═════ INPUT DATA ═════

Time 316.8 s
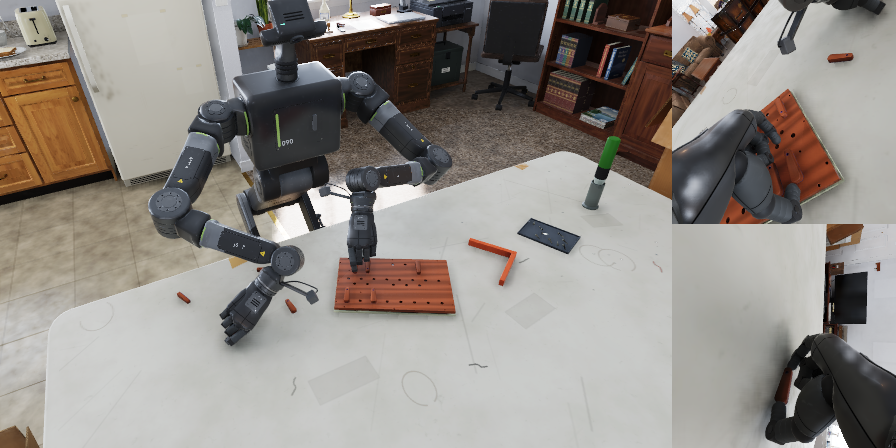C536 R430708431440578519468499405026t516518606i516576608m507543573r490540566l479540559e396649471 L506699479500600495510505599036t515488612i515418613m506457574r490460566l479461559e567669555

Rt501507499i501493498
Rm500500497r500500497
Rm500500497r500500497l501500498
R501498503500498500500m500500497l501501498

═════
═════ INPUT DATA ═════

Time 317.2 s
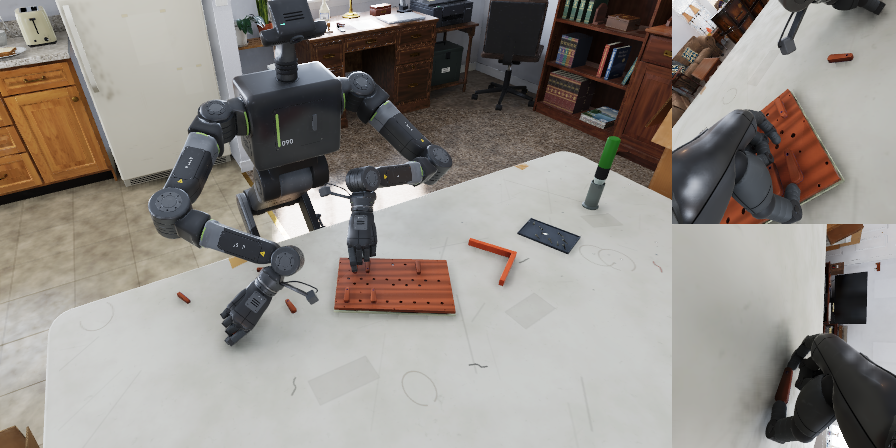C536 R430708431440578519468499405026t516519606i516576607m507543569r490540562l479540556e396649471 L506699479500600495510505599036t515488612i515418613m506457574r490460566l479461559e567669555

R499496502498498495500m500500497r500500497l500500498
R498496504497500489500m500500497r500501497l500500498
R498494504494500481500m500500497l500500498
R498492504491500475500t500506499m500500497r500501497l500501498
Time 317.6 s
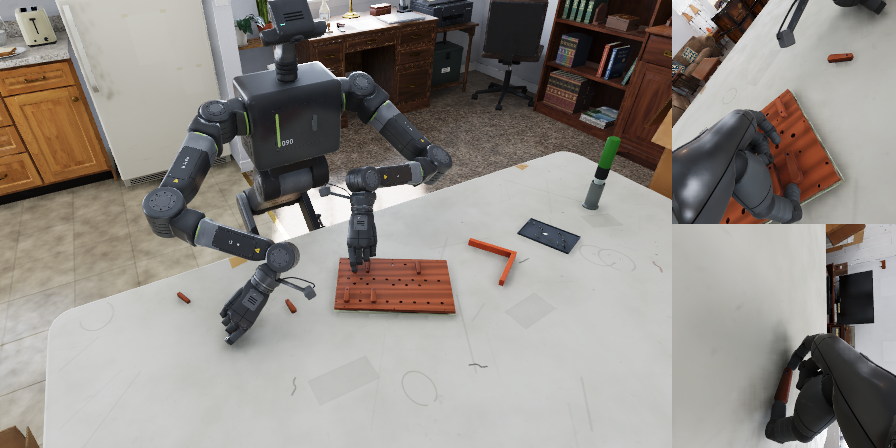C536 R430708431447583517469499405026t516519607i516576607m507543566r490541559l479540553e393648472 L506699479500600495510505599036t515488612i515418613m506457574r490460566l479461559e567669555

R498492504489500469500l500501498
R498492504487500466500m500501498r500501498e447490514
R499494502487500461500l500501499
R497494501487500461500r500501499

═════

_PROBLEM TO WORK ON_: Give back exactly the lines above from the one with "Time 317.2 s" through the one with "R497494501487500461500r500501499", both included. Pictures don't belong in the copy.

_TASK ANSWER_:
Time 317.2 s
C536 R430708431440578519468499405026t516519606i516576607m507543569r490540562l479540556e396649471 L506699479500600495510505599036t515488612i515418613m506457574r490460566l479461559e567669555

R499496502498498495500m500500497r500500497l500500498
R498496504497500489500m500500497r500501497l500500498
R498494504494500481500m500500497l500500498
R498492504491500475500t500506499m500500497r500501497l500501498
Time 317.6 s
C536 R430708431447583517469499405026t516519607i516576607m507543566r490541559l479540553e393648472 L506699479500600495510505599036t515488612i515418613m506457574r490460566l479461559e567669555

R498492504489500469500l500501498
R498492504487500466500m500501498r500501498e447490514
R499494502487500461500l500501499
R497494501487500461500r500501499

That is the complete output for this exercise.